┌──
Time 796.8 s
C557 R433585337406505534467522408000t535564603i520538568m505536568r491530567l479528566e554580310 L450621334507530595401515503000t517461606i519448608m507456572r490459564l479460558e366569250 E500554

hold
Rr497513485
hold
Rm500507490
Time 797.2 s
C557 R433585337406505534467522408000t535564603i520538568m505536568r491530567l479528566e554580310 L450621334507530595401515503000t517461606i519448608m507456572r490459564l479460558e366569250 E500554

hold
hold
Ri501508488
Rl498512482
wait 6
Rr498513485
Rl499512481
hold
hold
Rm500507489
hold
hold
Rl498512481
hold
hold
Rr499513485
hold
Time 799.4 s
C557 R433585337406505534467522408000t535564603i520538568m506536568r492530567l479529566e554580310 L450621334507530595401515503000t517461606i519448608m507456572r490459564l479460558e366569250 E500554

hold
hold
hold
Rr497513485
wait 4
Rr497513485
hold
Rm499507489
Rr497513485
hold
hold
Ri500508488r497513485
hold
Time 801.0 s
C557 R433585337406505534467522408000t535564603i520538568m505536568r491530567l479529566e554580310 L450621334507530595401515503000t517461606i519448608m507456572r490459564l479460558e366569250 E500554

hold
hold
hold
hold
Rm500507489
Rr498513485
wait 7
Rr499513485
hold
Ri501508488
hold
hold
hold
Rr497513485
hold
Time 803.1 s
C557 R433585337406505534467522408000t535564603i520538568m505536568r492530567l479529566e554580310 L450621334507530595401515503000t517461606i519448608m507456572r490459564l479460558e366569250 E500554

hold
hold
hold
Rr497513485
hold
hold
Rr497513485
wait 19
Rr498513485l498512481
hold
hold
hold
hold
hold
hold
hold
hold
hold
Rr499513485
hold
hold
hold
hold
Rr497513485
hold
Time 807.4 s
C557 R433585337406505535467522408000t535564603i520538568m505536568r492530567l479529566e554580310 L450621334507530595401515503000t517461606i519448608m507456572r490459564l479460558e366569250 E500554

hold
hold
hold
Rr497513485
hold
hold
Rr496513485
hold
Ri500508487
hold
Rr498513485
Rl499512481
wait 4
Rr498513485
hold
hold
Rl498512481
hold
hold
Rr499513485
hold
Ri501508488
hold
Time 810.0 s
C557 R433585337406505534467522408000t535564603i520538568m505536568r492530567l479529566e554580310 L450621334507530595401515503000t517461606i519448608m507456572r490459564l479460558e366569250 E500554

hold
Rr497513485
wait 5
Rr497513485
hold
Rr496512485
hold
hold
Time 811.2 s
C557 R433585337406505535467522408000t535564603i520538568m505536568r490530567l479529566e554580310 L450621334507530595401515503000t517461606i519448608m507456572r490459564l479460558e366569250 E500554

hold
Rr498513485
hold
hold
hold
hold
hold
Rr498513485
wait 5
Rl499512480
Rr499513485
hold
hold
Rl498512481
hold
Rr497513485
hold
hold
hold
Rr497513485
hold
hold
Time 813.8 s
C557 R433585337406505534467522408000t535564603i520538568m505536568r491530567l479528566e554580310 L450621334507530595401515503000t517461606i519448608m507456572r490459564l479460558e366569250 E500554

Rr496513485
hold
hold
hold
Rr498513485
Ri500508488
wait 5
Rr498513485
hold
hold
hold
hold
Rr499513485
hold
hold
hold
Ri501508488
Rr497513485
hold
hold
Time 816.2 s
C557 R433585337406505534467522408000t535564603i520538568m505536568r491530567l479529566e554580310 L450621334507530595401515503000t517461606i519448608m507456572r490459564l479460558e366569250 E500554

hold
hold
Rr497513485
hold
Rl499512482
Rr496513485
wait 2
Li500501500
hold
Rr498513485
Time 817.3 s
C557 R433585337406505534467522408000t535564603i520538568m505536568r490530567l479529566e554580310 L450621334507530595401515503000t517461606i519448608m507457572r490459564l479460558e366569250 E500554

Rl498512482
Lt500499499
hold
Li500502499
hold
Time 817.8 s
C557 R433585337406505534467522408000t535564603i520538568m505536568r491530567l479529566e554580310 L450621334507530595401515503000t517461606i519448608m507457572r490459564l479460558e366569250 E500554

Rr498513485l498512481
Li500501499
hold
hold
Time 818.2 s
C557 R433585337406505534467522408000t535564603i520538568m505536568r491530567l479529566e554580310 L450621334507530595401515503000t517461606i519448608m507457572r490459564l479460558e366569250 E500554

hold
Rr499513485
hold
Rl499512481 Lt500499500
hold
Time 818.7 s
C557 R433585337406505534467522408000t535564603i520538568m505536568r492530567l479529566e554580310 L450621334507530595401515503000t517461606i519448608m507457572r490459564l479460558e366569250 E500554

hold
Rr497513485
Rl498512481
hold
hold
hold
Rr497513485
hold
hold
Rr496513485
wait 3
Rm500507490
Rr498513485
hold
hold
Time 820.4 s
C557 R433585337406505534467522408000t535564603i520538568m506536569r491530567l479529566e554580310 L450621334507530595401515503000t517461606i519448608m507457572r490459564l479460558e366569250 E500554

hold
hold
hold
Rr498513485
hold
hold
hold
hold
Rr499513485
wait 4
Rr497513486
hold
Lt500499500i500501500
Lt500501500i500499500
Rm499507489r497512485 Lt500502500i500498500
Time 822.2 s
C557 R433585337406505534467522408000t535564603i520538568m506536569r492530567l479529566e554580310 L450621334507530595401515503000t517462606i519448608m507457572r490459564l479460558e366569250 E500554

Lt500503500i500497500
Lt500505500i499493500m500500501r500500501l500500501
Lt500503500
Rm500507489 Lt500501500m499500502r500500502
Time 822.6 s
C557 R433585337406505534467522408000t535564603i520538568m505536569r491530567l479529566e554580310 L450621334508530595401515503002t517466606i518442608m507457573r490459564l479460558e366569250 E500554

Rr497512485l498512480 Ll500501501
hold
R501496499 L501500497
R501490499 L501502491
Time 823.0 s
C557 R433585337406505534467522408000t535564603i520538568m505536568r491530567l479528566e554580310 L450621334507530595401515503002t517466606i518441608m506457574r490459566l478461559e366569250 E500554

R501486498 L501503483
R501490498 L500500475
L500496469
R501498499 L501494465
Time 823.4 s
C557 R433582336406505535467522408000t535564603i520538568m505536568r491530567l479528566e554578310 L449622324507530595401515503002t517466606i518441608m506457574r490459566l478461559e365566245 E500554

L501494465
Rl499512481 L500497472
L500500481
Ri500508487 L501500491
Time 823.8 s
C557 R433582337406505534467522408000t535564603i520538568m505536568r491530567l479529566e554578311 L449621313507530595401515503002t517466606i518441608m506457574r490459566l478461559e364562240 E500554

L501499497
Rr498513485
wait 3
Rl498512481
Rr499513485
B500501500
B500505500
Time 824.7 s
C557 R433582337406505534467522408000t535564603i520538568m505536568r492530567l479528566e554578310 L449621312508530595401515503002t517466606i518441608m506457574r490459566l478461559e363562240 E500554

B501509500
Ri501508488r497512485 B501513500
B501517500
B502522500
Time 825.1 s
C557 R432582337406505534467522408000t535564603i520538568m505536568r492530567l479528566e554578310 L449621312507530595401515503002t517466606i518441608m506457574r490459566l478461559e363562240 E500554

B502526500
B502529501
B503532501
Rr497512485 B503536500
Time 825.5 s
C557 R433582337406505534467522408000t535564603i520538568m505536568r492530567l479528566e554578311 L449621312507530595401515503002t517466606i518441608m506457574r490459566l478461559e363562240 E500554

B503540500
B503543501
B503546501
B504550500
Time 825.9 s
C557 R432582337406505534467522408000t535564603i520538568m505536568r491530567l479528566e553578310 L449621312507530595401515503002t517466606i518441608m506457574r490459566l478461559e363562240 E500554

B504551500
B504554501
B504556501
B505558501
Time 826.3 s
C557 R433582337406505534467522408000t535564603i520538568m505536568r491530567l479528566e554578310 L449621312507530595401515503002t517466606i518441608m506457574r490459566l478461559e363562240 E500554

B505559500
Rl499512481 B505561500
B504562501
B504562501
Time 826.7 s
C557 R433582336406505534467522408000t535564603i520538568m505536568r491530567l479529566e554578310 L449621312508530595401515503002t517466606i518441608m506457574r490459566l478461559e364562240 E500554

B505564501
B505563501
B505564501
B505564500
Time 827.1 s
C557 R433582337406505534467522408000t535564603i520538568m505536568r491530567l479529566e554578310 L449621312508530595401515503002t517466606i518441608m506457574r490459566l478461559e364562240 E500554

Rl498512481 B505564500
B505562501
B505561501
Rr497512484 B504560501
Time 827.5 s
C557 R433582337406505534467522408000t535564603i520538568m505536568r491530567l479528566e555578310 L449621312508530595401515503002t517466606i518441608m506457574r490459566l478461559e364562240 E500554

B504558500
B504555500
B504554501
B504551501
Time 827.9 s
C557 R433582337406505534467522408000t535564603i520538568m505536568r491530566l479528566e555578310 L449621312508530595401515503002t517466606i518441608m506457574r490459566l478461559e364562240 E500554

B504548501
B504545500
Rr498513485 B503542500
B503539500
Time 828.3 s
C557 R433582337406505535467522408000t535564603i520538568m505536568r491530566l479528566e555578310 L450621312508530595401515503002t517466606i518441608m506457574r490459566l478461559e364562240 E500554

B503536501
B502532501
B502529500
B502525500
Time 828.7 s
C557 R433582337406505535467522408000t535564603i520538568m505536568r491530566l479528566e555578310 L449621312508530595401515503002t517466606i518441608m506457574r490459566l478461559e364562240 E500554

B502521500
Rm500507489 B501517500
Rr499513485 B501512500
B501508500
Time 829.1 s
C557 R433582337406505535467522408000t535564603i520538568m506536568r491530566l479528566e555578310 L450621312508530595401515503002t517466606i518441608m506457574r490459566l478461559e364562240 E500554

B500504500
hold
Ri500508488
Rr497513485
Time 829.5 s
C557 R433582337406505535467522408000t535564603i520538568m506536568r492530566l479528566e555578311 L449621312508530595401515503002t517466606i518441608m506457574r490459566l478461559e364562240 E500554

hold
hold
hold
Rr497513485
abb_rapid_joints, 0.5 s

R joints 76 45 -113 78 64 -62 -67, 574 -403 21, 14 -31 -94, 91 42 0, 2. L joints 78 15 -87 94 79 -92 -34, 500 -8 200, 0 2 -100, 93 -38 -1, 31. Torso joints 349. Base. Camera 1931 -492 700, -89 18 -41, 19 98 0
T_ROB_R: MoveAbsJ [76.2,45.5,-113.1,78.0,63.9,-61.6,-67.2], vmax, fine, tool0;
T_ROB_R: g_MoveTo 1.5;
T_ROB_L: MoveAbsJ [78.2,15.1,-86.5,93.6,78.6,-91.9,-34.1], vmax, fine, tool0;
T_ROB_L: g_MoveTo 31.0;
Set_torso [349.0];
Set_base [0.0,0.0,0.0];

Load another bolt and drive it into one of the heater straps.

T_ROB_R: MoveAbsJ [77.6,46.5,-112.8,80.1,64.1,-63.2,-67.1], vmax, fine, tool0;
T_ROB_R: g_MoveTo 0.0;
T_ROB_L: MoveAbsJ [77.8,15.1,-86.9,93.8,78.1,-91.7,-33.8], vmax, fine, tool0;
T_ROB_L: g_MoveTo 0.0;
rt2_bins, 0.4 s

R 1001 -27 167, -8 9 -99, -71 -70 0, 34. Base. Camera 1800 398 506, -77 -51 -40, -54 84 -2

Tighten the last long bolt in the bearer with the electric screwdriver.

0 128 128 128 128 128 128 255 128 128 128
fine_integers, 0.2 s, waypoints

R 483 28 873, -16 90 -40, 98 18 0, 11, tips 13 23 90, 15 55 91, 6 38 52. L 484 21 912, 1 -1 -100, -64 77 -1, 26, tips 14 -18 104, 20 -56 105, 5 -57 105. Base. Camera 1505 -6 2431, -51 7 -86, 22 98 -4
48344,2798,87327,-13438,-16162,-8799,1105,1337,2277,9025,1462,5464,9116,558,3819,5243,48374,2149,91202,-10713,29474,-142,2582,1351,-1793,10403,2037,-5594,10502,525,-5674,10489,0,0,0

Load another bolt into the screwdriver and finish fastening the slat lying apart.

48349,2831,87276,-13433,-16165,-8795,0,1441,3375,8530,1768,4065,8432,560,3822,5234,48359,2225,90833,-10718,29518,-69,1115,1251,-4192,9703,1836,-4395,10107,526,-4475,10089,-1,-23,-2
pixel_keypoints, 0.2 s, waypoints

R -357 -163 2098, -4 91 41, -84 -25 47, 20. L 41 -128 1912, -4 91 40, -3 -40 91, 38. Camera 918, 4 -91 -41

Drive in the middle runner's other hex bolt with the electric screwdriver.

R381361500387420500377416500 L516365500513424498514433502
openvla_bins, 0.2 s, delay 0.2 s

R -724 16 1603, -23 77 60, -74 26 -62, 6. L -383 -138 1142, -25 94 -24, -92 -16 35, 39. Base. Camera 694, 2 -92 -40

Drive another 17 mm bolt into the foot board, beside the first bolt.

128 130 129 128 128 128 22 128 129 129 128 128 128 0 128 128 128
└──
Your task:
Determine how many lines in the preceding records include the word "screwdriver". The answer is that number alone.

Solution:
3